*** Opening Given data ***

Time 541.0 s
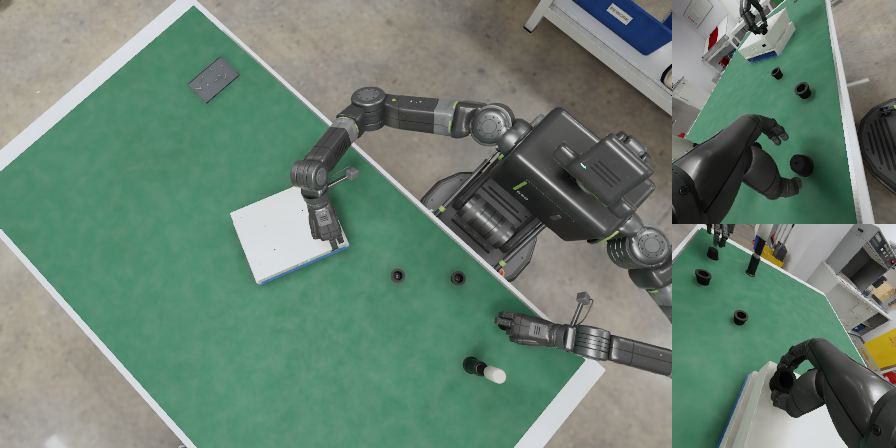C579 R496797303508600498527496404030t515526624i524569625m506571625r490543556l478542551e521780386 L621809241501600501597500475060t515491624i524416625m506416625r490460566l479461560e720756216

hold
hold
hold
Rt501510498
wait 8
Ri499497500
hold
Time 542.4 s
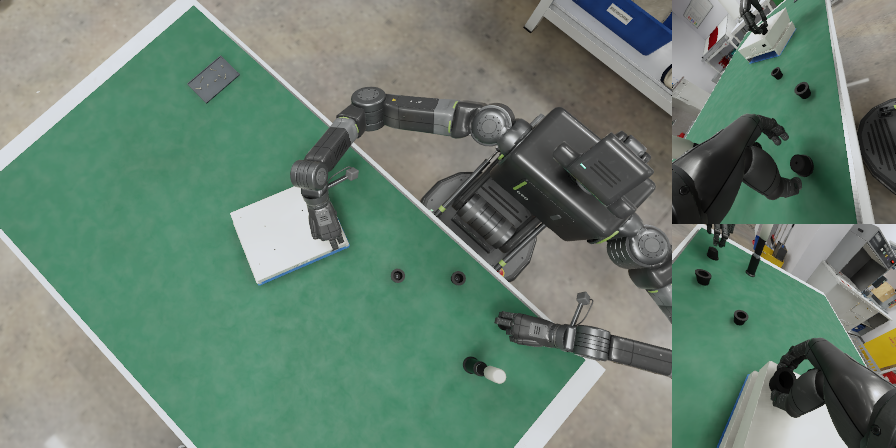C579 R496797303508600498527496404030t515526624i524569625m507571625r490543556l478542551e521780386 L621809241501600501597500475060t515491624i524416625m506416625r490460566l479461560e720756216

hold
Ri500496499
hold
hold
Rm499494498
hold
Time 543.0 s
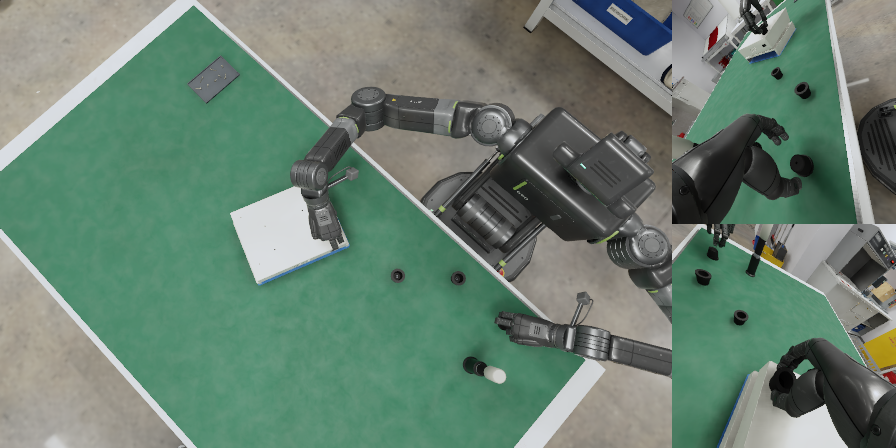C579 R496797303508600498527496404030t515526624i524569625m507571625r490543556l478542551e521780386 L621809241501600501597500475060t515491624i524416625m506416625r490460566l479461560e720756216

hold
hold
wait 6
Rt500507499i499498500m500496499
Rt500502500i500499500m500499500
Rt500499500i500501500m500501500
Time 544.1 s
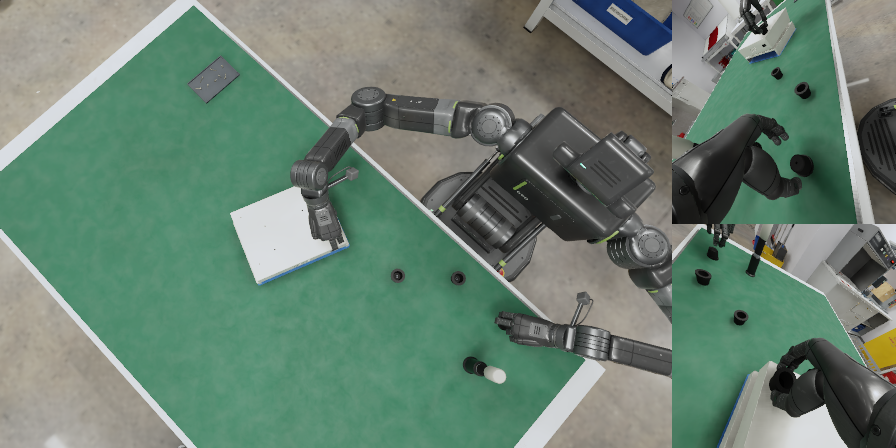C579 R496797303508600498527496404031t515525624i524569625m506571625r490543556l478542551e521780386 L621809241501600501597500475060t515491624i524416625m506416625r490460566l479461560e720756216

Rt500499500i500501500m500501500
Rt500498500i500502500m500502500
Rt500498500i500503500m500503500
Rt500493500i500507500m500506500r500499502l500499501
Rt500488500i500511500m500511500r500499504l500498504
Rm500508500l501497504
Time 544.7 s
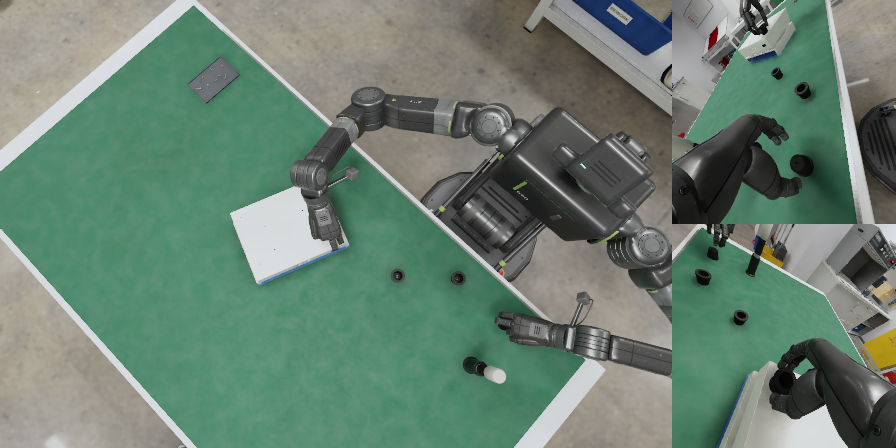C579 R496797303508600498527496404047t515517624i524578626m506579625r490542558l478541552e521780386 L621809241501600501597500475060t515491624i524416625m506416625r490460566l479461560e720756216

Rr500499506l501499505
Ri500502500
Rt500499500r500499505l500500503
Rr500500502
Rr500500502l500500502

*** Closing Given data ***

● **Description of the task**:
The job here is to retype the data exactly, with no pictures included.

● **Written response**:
Time 541.0 s
C579 R496797303508600498527496404030t515526624i524569625m506571625r490543556l478542551e521780386 L621809241501600501597500475060t515491624i524416625m506416625r490460566l479461560e720756216

hold
hold
hold
Rt501510498
wait 8
Ri499497500
hold
Time 542.4 s
C579 R496797303508600498527496404030t515526624i524569625m507571625r490543556l478542551e521780386 L621809241501600501597500475060t515491624i524416625m506416625r490460566l479461560e720756216

hold
Ri500496499
hold
hold
Rm499494498
hold
Time 543.0 s
C579 R496797303508600498527496404030t515526624i524569625m507571625r490543556l478542551e521780386 L621809241501600501597500475060t515491624i524416625m506416625r490460566l479461560e720756216

hold
hold
wait 6
Rt500507499i499498500m500496499
Rt500502500i500499500m500499500
Rt500499500i500501500m500501500
Time 544.1 s
C579 R496797303508600498527496404031t515525624i524569625m506571625r490543556l478542551e521780386 L621809241501600501597500475060t515491624i524416625m506416625r490460566l479461560e720756216

Rt500499500i500501500m500501500
Rt500498500i500502500m500502500
Rt500498500i500503500m500503500
Rt500493500i500507500m500506500r500499502l500499501
Rt500488500i500511500m500511500r500499504l500498504
Rm500508500l501497504
Time 544.7 s
C579 R496797303508600498527496404047t515517624i524578626m506579625r490542558l478541552e521780386 L621809241501600501597500475060t515491624i524416625m506416625r490460566l479461560e720756216

Rr500499506l501499505
Ri500502500
Rt500499500r500499505l500500503
Rr500500502
Rr500500502l500500502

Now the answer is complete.